Ex-judge, Aregbesola’s adversary leads protest over retirees’ unpaid pensions

Akinade Adepoju
Akinade Adepoju
Ex-Osun State High Cour t judge, Folahanmi Oloyede during the protest

A retired judge of the Osun State High Court, Justice Folahanmi Oloyede, on Wednesday led hundreds of retirees in protest against the non-payment of their gratuities and pensions by Governor Rauf Aregbesola-led administration.

The protesters marched through some streets in Osogbo, the state capital, demanding the payment of the money owed them by the government.

The pensioners started a three-day protest on Tuesday and they gathered again on Wednesday in continuation of the agitation for payment of their entitlements, which they claimed the state government had not been paying.

Oloyede had written a petition against Aregbesola’s administration in 2015, detailing the alleged failure of the government in many areas, including non-payment of workers’ salaries and pensions.

She was eventually recommended for a compulsory retirement by the National Judicial Council.

The retired judge, who was helped at the Olaiya Junction into a mini truck used by the protesting pensioners as their platform, urged the retirees to bring their permanent voter cards while coming for the final day of the protest on Thursday (today).

Oloyede sang labour songs and urged the aged protesters not to be weary in the demand for their rights, saying they would all be alive to collect their entitlements.

The retired judge said the primary duties of any responsible government were welfare of the citizens and their security, adding that any government that failed in the two areas had failed woefully in the discharge of its primary duties.

The retired judge said pensioners would be persistent in their struggle to ensure that their pensions and gratuities were paid.

She said, “Labourers deserve their wages and it is covetousness to spend what belongs to other people. It is a crime to spend pensions and gratuities of the people and deny them their rights. We are not beggars, we worked for the entitlements and the government saved this money for us while we were serving the state.”

Asked if she was also being owed, Oloyede said, “Is there any pensioner that is not being owed in this state? Some are being paid half pensions and others are being owed.

“The whole essence of government is for the welfare and security of the people. Anybody who is satisfied with hardship can choose to ensure the government continues, but those who are not satisfied should vote for who they like with their PVCs.”

One of the leaders of Forum of 2011/2012 Retirees, Alhaji Yemi Lawal, said the state government was owing some of the pensioners about 18 months as a result of part payment of their pensions.

Lawal said, “But pensioners will not stop demanding for their rights. The state government has concentrated on infrastructural development at the expense of workers and pensioners’ welfare.”

Meanwhile, one of the retirees, a 78-year-old school teacher, Joseph Olaoye, slumped during the protest.

Olaoye’s colleagues rushed him to the bus belonging to the Nigeria Union of Pensioners parked at the venue of the protest and gave him water and glucose.

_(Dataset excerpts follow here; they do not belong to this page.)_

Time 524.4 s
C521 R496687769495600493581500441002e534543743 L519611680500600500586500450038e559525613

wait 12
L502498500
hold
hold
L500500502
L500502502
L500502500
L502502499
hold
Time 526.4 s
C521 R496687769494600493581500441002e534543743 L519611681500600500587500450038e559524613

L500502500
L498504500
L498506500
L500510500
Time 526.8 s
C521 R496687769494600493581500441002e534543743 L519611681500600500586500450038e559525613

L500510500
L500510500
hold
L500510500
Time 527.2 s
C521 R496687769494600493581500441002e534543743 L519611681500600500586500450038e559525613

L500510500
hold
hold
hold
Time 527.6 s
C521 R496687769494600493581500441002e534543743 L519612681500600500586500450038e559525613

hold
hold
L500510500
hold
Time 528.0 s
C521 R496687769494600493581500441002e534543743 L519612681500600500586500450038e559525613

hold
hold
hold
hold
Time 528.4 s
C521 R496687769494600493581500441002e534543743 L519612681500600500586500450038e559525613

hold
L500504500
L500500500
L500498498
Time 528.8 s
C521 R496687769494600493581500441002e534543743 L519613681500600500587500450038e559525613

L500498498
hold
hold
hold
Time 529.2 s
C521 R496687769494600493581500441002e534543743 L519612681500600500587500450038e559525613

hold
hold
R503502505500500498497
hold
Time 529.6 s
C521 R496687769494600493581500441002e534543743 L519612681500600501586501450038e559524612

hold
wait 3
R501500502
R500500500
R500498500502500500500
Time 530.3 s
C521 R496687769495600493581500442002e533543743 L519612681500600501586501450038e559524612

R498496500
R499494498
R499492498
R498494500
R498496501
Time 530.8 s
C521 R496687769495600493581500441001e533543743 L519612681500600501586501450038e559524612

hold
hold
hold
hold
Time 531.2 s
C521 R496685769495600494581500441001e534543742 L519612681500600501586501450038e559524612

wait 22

The old man, who was a teacher at AUD Primary School in the Gbonmi area of Osogbo, became stable and refused to leave the scene but sat inside the bus till the end of the protest.

The Commissioner for Information, Adelani Baderinwa, described the pensioners as ungrateful people who had refused to acknowledge the efforts made by the governor to pay them.

“It is out of place to say that the administration of Governor Rauf Aregbesola is insensitive to the plight of the pensioners. The protesting pensioners are out for a cheap blackmail against the administration of Governor Rauf Aregbesola.

“It is on record that this group of pensioners had at one time or the other in the past lied against the government of the State of Osun.

“The government wishes to call the attention of the people of the State of Osun to the fact that the 2011/2012 group of pensioners does not represent the totality of pensioners in the state. The 2011/2012 pensioners are politicians and not pensioners. They are in pursuit of political matters.

“It amounts to ingratitude, mischief and politicisation of fact to accuse Aregbesola of not paying pensions and gratuities by anybody. It is very unfortunate that some of our senior citizens allowed themselves to be used by politicians to disrupt the ongoing progress of the state.”